A fiendishly simple premise–it’s basically noughts and crosses1-you’d drop coloured counters into a vertically positioned seven by six-holed board and compete to see who would be first to get four colours in a row.2 Launched in the early 1970s by MB Games, ‘the vertical strategy’ game had an ace climax wherein upon winning the victor could shout ‘Connect Four!’ and then pull a flap out from under the board causing the stacked counters to clatter out all over the melamine surface of the kitchen table.3 Although there were other ‘vertical strategy’ games available (cf. the safe-cracking style of Downfall), Connect Four had an alluring purity to it that made it seem all the more desirable. This was a thinker’s game, frill-free.

See also Downfall, Pocketeers, Othello

Rather as in poker, you could judge the ability and personality of your opponent by the way in which they played with the ‘chips’. One who stacked their counters into a tower would most likely be loath to commit, worried that making a move might cut off other opportunities.

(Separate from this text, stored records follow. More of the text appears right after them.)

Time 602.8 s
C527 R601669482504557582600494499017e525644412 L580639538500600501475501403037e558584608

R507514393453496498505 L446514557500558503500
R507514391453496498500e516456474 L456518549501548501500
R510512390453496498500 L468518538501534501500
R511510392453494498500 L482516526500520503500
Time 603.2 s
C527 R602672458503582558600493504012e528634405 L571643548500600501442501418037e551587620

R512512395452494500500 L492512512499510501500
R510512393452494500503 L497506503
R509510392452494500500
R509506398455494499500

Whereas your counter-fiddler would be more liable to drop ’em into the grid like lightning, hoping to set the pace of the game and win by forcing an error in their opponent. The Apprentice would’ve been a much shorter TV series if they’d just got all the wannabe business tycoons to play a quick game of Connect Four on day one.

Like a family-friendly bright-blue plastic backgammon or Go, Connect Four was for your chin-rubbers and that boy genius about to take Dad out diagonally. And David Bowie. It’s still heavily marketed by MB, but we’re advised that current editions are rather smaller than the mid 70s definitive set (with the exception of those annoying gigantic pub versions), taking a good few inches off all aspects of the game–and a couple of decibels off that all-important victory clatter too.

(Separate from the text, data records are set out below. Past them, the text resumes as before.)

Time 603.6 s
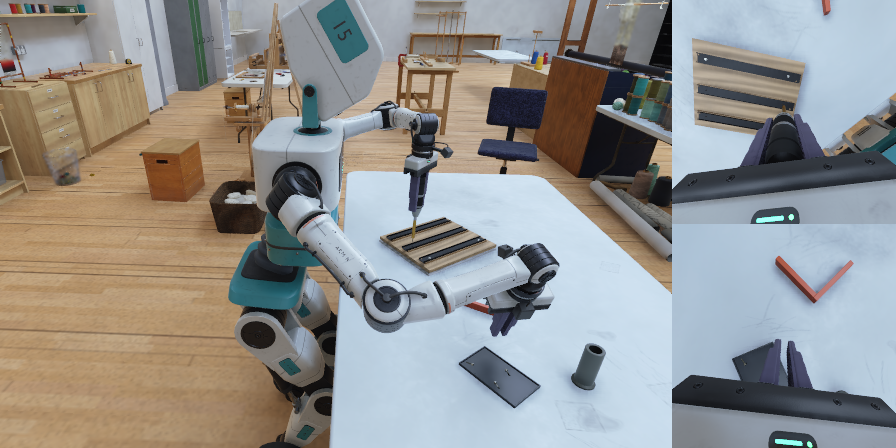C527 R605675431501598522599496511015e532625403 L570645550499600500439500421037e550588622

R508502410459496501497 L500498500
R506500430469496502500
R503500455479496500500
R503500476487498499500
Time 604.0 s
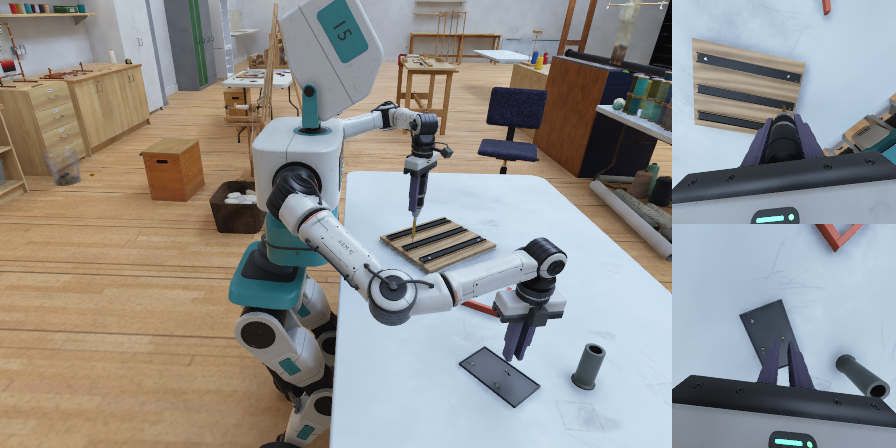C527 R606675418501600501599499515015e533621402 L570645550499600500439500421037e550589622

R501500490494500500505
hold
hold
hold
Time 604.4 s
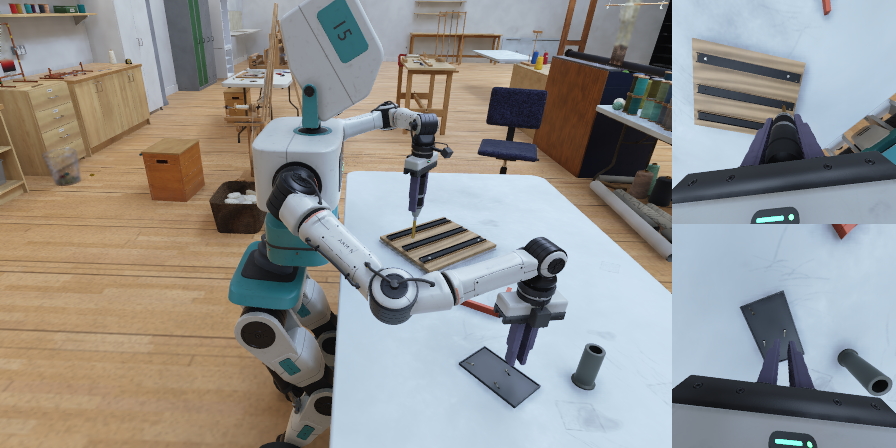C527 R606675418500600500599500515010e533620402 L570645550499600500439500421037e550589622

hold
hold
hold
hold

1 Some people are just never happy with three, are they eh? Although why let your ambition stop at four? Why not Connect Five or Six? Because that would be for madmen, that’s why.

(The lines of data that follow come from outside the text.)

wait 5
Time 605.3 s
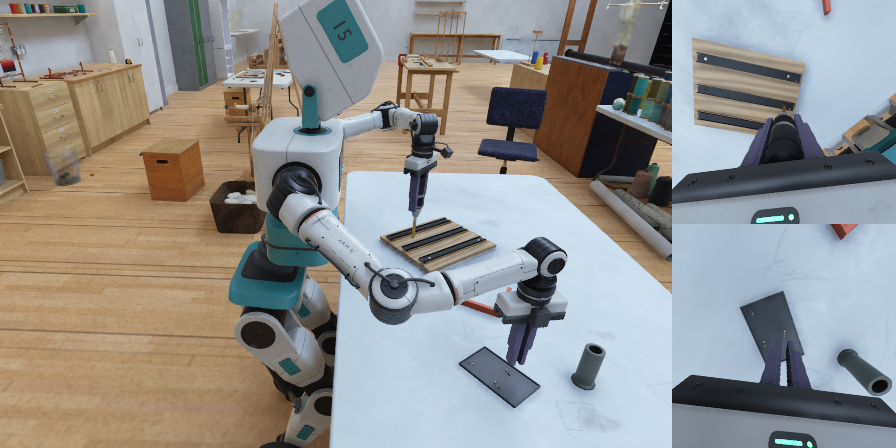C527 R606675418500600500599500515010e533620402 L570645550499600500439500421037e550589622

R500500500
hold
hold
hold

2 It’s way beyond the scope of this book to calculate the statistical probability of a stalemate result within all the Connect Four outcomes, but, let’s face it, there are Nobel Prize-winning mathematical theses written on less frivolous subjects.

3 Additional strategy point of order: older brothers were wont to ‘accidentally’ knock the flap out and cause a counter cascade whenever they sensed they were within a whisker of defeat. No, actually, we won’t just call it a draw’, you cheating bastard.